All VFD's are current rated; ......... power is a relative term.. The amps that a VFD can continuously source to its connected load..... is the guiding factor.

As an example, consider a 460 vac motor rated at 10 HP .... Would you specify a 10 HP VFD (rated at a nominal 14 amps continuous at 40 deg. C.)? Pretty Standard, right ?

So after shipping that VFD off to the customer and proper installation, you start getting phone calls saying the drive is tripping ....

How could that be? You supplied a standard 10 HP VFD for his 10 HP motor application, right ?

Well, when you dig into it a bit further .... turns out that 10 HP motor is an 8-pole machine in a 284T frame, drawing a rated FLA of 16 amps ...(Marathon Elect. Cat. No. 453) ....

So, it looks like that "standard" 10 HP, 14 Amp VFD wasn't a good choice. Probably should have supplied him a 15 HP VFD rated at a nominal 21 amps.

The point is ... that selecting a VFD on the basis of HP alone can... and will... get one into trouble. HP is a relative term. NFPA-70 table is not an absolute either.

ACTUAL MOTOR NAMEPLATE AMPS is the important parameter when selecting a VFD rating.

 

[Besoeker]

the OCPD is generally rounded up from 250% of the input current rating as best i can tell. Might well up end being 100A CB.

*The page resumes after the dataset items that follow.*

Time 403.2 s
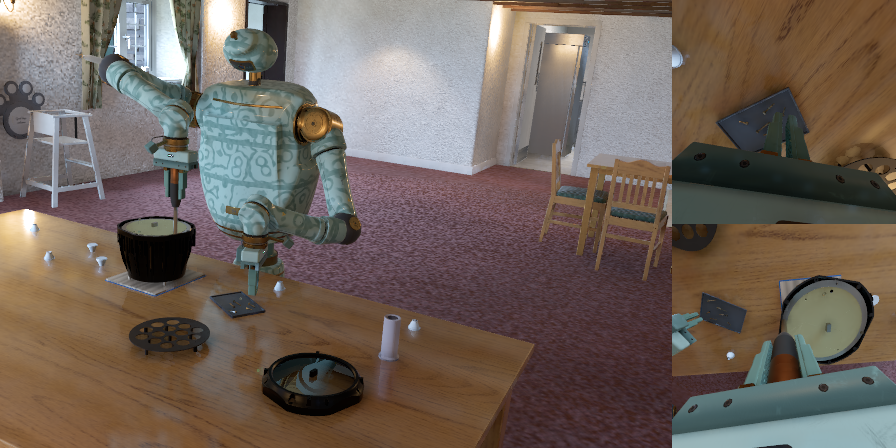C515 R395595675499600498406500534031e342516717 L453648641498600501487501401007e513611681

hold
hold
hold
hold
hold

Seems a bit extreme. Why do you think it's that high? Is it perhaps a legacy of sizing them for direct on line starting?

 

[petersonra]

Seems a bit extreme. Why do you think it's that high? Is it perhaps a legacy of sizing them for direct on line starting?

Perhaps. OTOH, the drive is essentially a current limited device so basically it is the same thing as using a CB to provide the short circuit protection for a motor circuit and the overloads to provide the overload protection.

 

[Besoeker]

There may arise problems if one stops with simply seeing VFD hp (or kW)= Motor hp (or kW).

Here is why.

All VFD's are current rated; ......... power is a relative term..

I respectfully disagree.
Power is measurable, calculable and can be expressed as an actual value. It is not a relative value. 22kW is 22kW. No ifs, not buts.
Like current, it is also a limiting value for a VFD. Your example of the 8-pole machine taking more current is primarily owing to its poorer power factor. So, supposing you had a motor with a very much better power factor than standard then you could, by your logic, get more than the 10HP from it. But could you? Most likely not. The additional power would result in higher input current which could overload everything upstream from the bucket capacitor.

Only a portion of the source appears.